Due to both increasing ocean acidity and reduced ocean productivity associated with warming waters, a decline in the Antarctic blue whale’s main food, the krill species Euphausia superba and E. crystallorophias is predicted (Cooke 2018). Such changes are also likely in other oceans.
Research in NAMMCO member countries
The blue whale is not a target species of abundance surveys in the North Atlantic. However, it is still encountered and recorded during surveys in all NAMMCO areas.
Greenland
There is no ongoing research on blue whales in Greenland, but they are recorded on acoustic buoys.
Iceland
“Project Blue Whale” launched in 2008 and aims to gain more knowledge of blue whales using techniques such as photo-identification, behavioural and prey logging, sound recording, genetic sampling, and tagging with AUSOMS mini (Automatic Underwater Sound Monitoring System). This ongoing project is led by researchers from the University of Iceland’s Research Centre in Húsavik (HRC) and involves collaboration with the Marine and Freshwater Research Institute and the Húsavik Whale Museum. The photo-identification part of this project was started in 2001, and is mostly focusing on blue and humpback whales and white-sided dolphins, the species most commonly observed in Skjálfandi Bay.
One blue whale was satellite tagged north of Iceland in July 2013 and two in 2014. The whale tagged in 2013 travelled southwards to 59° N while the two tagged in 2014 travelled north of Iceland towards 73° N. In 2016, another blue whale was instrumented with a satellite tag and data was received from 24th June until 2nd August (National Progress Report Iceland 2016).
Animals identified earlier via photo-id off West Iceland in mid-summer have been found north of Iceland in mid-summer in recent years. Iceland is also collecting biopsy samples, with 10-20 samples stored in the MRI archive in 2014 (NAMMCO 2014). In 2015, the HRC made recordings of blue whales using a large hydrophone array (National Progress Report Iceland 2015). From 2017 to 2019, acoustic tags were deployed on a total of 6 blue whales in Skjálfandi Bay (National Progress Report Iceland 2017, 2018, 2019).
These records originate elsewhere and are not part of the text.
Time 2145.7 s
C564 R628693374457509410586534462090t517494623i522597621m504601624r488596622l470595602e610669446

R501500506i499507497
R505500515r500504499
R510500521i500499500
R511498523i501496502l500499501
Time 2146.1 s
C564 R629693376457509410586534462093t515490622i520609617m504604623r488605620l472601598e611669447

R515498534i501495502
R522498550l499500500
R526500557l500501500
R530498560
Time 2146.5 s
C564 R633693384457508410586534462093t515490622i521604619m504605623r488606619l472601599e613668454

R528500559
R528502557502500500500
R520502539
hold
For a project funded by WWF, and in collaboration with Whale Wise, two sound traps were deployed off west-Iceland in 2020 to collect blue whale and shipping traffic data. Additionally, a soundtrap was deployed for 3 months in Skjálfandi Bay to investigate the sound scape of the bay (National Progress Report Iceland 2020).
Norway
Although not a target species of surveys, the blue whale is regularly sighted and recorded around Svalbard and Jan Mayen (Øien 2019). During a survey in August 2017, many blue whales were seen north of Svalbard. A total of 4 summer surveys have been done, and Norway is preparing an analysis of the presence of blue whales in relation to relevant prey species in the upper 100-150 m (NAMMCO 2017).
Passive acoustic listening devices have been deployed at various sites around Svalbard, collecting data on the phenology of arrivals and departures to the area (NAMMCO 2015). These devices were serviced and redeployed in 2019 (National Progress Report Norway 2019).
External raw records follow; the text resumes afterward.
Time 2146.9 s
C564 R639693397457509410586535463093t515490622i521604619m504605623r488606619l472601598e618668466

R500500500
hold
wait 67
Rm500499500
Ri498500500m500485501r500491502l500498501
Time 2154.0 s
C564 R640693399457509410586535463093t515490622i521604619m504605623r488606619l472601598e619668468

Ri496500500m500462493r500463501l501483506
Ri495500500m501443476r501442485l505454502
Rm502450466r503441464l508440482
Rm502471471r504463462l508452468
Photos for identification studies are also collected, with Iceland providing photos to the same study (NAMMCO 2016, 2017).
Satellite tracking
The Norwegian Polar Institute (NPI) started instrumenting animals with satellite tracking devices in 2014. They are also collecting biopsies for studies of genetics, diet and ecotoxicology. This work is ongoing, with new efforts scheduled for autumn 2019. In 2017, a total of 20 biopsies had been collected around Svalbard, with 4 more collected in 2018 and 1 in 2019 (NAMMCO 2017, National Progress Report Norway 2018, National Progress Report Norway 2019).
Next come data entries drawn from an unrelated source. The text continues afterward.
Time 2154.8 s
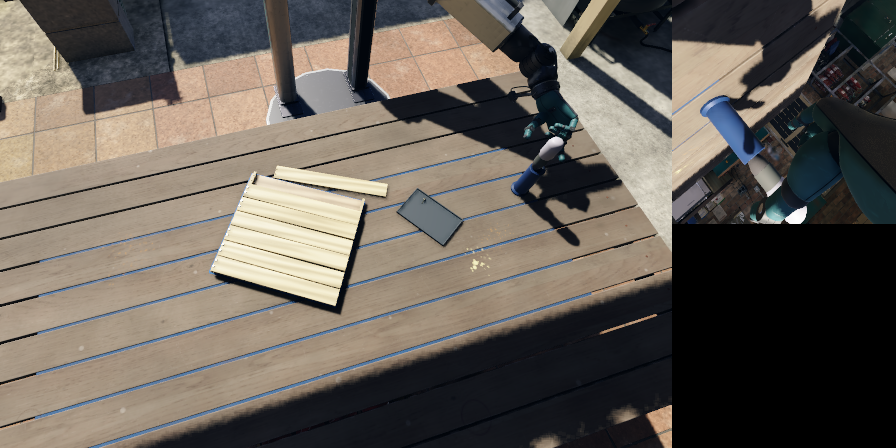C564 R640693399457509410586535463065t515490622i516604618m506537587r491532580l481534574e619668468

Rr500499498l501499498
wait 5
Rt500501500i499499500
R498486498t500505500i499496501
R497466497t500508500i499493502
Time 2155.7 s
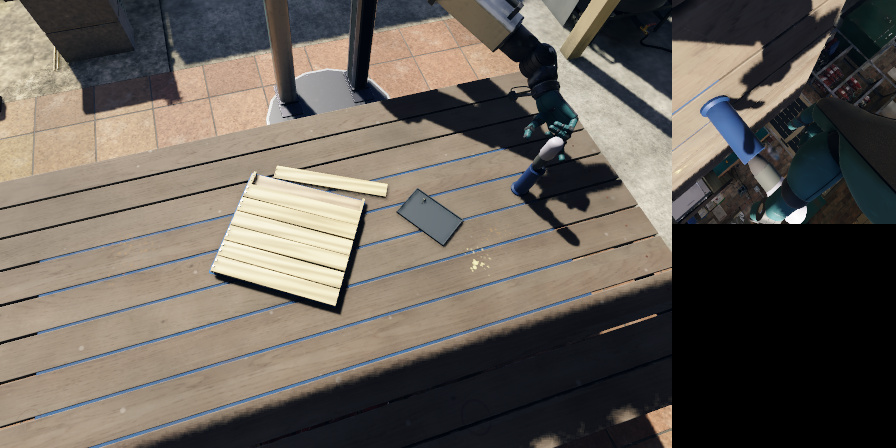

Initial results from the satellite tracks of tagged whales have showed that blue whales move in the same pattern between Svalbard and Iceland through the Denmark Strait, which was the same area where the sightings of blue whales occured during the surveys. One animal tagged in 2018 was close to the west coast of Iceland in November the same year.
Tagging and biopsy sampling of a blue whale by the NPI, in Isfjorden, Svalbard. © Andrew Lowther/Norwegian Polar Institute
Collaborative studies
The Mingan Island Cetacean Study (MICS) curate the western and eastern North Atlantic blue whale catalogues. Blue whale photos collected around Svalbard and Iceland are contributed to these catalogues.
A worldwide project, “Happy whale”, helps track individual whales throughout the world’s oceans by providing a website were photos can be posted and become available for anyone to analyse and use (NAMMCO 2017).
In 2018, the Scientific Committee of NAMMCO was informed that the International Whaling Commission has recommended that an estimate of blue whales be generated, with a specific recommendation to use photo ID catalogues. The IWC has specifically requested participation in this work from Iceland, the US and Canada.
9 blue whales die after getting trapped off Newfoundland’s coast (2014, April 9), CTV News. Available at https://aus.libguides.com/apa/apa-newspaper-web
Abrahms, B., Hazen, E.L., Aikens, E.O., Savoca, M.S., Goldbogen, J.A., Bograd, S.J., Jacox, M.G., Irvine, L.M., Palacios, D.M. and Mate, B.R. (2019). Memory and resource tracking drive blue whale migrations. Proceedings of the National Academy of Sciences of the United States of America, 116(12), 5582–5587. https://doi.org/10.1073/pnas.1819031116
Allison C. (2017). International Whaling Commission Catch Data Base v. 6.1.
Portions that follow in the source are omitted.